The agency pays Mr. Karzai for a variety of services, including helping to recruit an Afghan paramilitary force that operates at the C.I.A.'s direction in and around the southern city of Kandahar, Mr. Karzai's home.

The whole article is really a fascinating read. My real question here is what impacts this has on the Afghan elections. Will Hamid Karzai be seen more as a U.S. puppet than he already is? If he wins the runoff anyway, will his government be seen as legitimate? Of course, locals tend to know more about our "covert" operations in their AO than we do, so there is a very likely possibility that this was already common knowledge west of the Durand Line.

But the electoral and legitimacy ramifications really just scratch the surface. The Center For a New American Security's Andrew Exum discusses what it means, if true, for the NATO counterinsurgency (COIN) effort at Abu Muqawama:

if this is true, and if the CIA is empowering Ahmed Wali Karzai at the same time in which NATO/ISAF is saying abusive local power-brokers are a threat to mission success, then this is yet another example of NATO/ISAF carrying out one campaign in Afghanistan while the CIA carries out another -- with both campaigns operating at cross purposes to one another. I should say here that I am in no position to confirm or deny this report. I can, however, say that numerous military officials in southern Afghanistan with whom I have spoken identify AWK and his activities as the biggest problem they face -- bigger than the lack of government services or even the Taliban. And so if AWK is "the agency's guy", that leads to a huge point of friction between NATO/ISAF and the CIA.

Additionally, Spencer Ackerman notes the implications of the money cycle at the Washington Independent:

CIA money funds a politically connected drug dealer. Opium funds the Taliban. We are in Afghanistan to fight the Taliban. How much CIA money has indirectly funded the Taliban?

BLUF: This is a clusterfuck. If this is true, all of our COIN efforts thus far have been done wrong. Exum states, in more eloquent language than I have "you can be darn sure that if we think that AWK is the CIA's guy, the Afghans most certainly believe that to be the case." That's no way to win the trust of a population you are trying to protect.

We are paying a symbol of the illegitimate national government which hinders our need for a legitimate partner. We are partnering with a symbol of government corruption, which undermines any trust we might receive from the population. We are funding the insurgency we are attempting to counter. This is the definition of wheel spinning.

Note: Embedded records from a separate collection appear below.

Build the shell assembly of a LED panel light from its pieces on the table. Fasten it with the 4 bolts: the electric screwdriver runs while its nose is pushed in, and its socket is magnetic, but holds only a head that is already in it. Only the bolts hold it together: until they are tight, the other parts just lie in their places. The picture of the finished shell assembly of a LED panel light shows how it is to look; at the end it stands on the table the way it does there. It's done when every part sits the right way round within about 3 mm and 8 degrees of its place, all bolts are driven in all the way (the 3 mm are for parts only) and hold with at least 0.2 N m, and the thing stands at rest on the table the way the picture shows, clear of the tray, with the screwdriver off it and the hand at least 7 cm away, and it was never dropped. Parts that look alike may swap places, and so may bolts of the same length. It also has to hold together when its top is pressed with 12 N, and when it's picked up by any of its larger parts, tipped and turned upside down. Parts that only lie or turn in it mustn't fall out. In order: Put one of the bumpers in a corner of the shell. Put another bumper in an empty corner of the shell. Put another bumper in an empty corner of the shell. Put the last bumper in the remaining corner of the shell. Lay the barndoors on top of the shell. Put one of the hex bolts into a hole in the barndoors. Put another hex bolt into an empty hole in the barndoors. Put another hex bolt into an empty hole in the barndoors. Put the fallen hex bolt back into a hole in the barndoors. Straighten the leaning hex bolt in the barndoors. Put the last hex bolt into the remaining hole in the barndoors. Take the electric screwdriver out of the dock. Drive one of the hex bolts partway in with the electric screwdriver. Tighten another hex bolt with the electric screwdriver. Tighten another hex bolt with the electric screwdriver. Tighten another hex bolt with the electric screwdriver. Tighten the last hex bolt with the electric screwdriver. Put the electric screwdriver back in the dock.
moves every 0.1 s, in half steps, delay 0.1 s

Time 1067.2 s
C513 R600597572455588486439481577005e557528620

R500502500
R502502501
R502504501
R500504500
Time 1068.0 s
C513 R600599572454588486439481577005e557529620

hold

And is this just the tip of the iceberg? Is it really plausible that this is the only place in Afghanistan where we are doing this, where CIA activity is undermining counterinsurgency efforts? If the CIA is willing to do it in one area, I don't really think the agency would have qualms about doing it in any other place in the country. This raises the legitimate fear that in any AO in the conflict, we are fighting against ourselves, with American military personnel dying as a result.

If COIN, on any scale, is really our answer for Afghanistan we need to figure out (at the very least) who the good guys and the bad guys are so that we aren't aiding both. That seems like a ridiculous statement, and it is. But the reports about AWK's partnership with the CIA renders a ridiculous question legitimate, which is more than we can presently say for the ridiculous Karzai government.